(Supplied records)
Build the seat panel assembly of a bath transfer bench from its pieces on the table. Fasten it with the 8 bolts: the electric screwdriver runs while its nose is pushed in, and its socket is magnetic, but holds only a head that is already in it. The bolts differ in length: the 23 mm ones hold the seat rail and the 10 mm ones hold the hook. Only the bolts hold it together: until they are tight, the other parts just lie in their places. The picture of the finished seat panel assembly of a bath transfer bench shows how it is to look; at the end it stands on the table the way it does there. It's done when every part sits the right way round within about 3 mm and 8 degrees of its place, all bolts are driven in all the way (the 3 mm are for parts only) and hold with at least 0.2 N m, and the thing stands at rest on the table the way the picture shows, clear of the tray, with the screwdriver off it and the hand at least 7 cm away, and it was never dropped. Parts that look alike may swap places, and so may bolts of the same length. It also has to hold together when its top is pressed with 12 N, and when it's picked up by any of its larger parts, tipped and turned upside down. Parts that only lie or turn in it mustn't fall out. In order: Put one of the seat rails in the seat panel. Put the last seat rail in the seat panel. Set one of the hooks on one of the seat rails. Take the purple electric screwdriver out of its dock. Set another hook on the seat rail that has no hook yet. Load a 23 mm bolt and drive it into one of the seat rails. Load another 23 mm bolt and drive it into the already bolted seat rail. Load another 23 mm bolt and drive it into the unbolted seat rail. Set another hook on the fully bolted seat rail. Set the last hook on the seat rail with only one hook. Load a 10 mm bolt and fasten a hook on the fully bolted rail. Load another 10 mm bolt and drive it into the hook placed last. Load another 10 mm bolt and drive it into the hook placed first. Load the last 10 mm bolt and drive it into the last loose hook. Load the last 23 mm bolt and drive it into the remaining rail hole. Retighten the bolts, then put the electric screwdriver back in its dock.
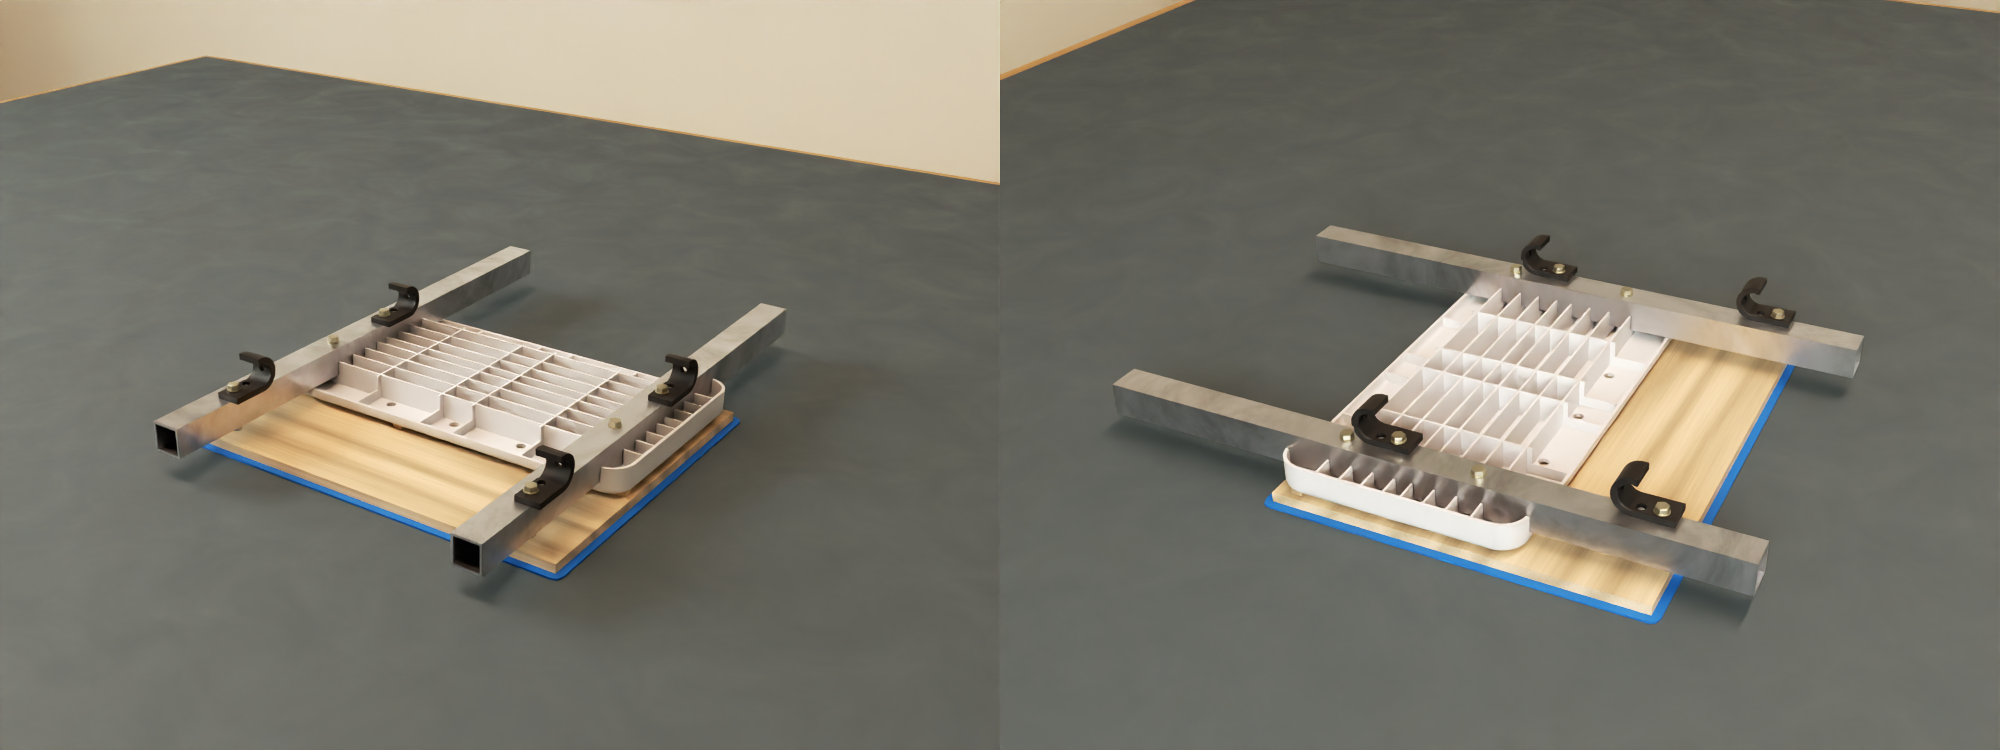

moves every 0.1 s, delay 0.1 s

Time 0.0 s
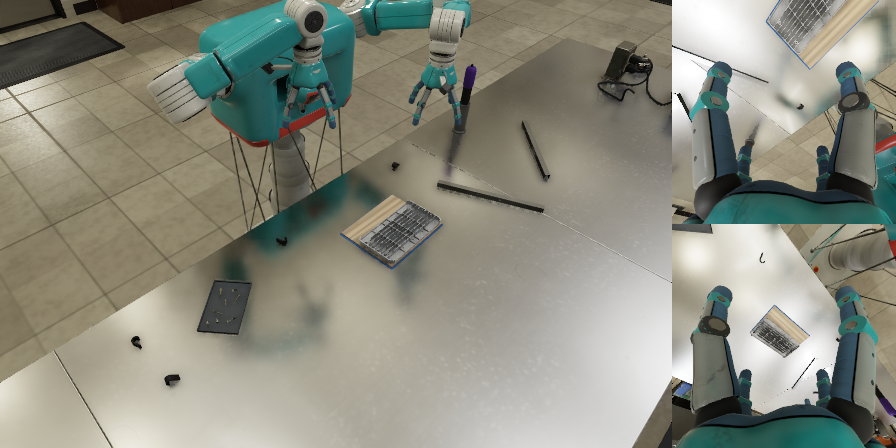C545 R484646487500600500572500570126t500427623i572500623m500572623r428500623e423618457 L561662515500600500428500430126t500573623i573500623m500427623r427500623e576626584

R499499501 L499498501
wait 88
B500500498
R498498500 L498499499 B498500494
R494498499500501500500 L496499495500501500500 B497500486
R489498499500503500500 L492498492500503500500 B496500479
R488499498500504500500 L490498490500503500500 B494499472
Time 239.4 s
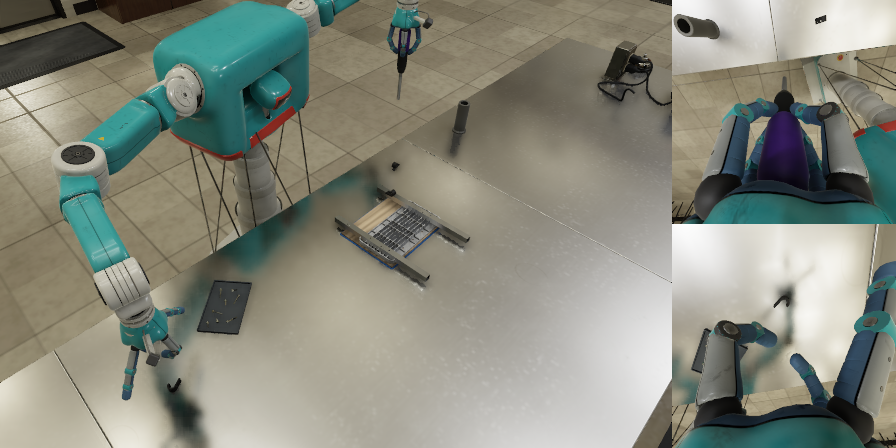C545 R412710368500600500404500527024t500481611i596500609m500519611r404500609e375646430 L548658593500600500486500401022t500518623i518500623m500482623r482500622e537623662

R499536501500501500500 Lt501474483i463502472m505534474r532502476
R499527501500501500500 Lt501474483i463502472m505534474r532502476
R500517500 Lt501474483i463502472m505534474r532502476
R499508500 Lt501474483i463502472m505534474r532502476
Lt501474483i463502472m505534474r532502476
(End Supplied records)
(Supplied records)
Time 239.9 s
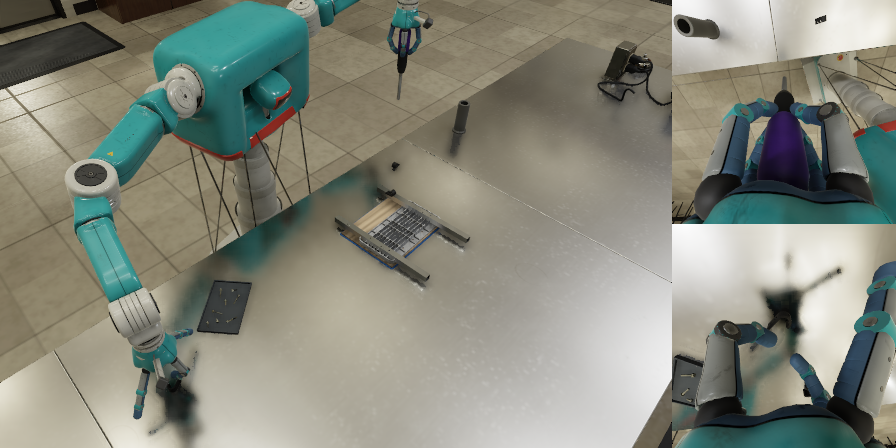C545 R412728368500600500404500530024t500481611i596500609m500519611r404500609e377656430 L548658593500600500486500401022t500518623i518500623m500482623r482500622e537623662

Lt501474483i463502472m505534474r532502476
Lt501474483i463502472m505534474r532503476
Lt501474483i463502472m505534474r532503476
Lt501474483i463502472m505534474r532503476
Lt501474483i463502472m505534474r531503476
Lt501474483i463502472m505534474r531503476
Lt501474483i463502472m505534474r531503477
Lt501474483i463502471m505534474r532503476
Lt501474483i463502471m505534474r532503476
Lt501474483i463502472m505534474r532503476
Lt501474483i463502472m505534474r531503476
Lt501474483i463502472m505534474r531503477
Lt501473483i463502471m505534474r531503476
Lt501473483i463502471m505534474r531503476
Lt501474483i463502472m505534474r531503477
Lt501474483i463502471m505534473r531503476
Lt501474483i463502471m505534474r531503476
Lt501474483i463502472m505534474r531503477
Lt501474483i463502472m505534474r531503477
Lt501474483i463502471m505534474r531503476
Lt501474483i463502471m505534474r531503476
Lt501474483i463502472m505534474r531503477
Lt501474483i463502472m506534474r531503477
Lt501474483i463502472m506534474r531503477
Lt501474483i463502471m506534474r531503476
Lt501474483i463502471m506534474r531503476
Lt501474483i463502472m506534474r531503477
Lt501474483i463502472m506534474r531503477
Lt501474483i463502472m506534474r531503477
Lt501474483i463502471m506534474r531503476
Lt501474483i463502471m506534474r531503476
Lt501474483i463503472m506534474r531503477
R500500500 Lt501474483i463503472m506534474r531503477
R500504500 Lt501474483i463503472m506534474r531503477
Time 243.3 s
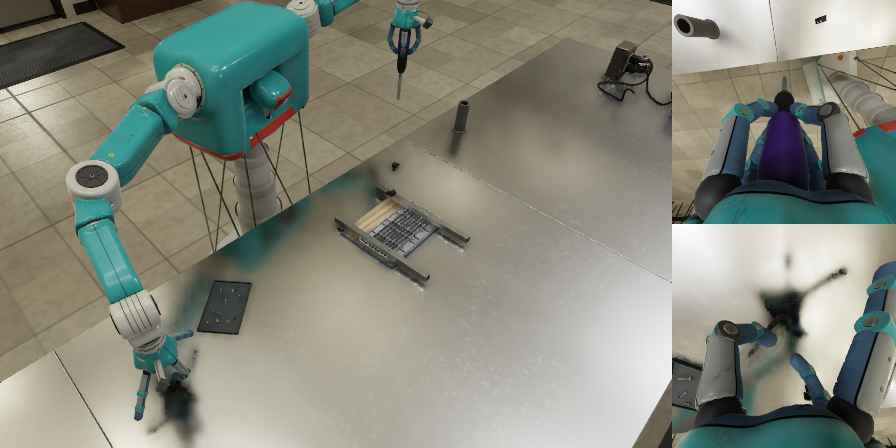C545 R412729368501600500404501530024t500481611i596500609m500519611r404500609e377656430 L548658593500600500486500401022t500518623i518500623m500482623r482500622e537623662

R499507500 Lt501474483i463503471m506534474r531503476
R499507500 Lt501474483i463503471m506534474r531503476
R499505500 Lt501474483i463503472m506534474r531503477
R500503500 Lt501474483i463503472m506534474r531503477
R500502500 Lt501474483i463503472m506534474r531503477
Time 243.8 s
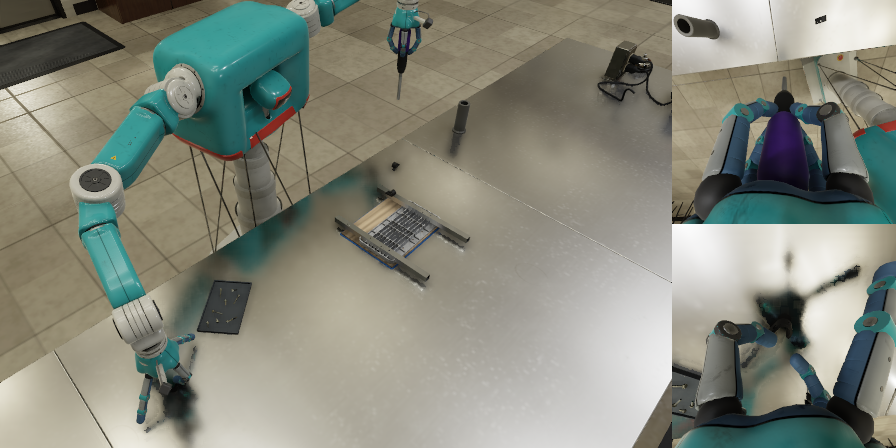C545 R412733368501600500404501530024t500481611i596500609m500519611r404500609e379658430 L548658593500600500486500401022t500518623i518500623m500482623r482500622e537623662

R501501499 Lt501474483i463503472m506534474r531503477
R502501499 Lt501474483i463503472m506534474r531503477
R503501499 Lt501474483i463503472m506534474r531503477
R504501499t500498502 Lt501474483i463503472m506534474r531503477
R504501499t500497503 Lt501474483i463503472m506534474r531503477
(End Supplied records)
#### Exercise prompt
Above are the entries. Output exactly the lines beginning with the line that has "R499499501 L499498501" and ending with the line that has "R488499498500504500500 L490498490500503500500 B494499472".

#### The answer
R499499501 L499498501
wait 88
B500500498
R498498500 L498499499 B498500494
R494498499500501500500 L496499495500501500500 B497500486
R489498499500503500500 L492498492500503500500 B496500479
R488499498500504500500 L490498490500503500500 B494499472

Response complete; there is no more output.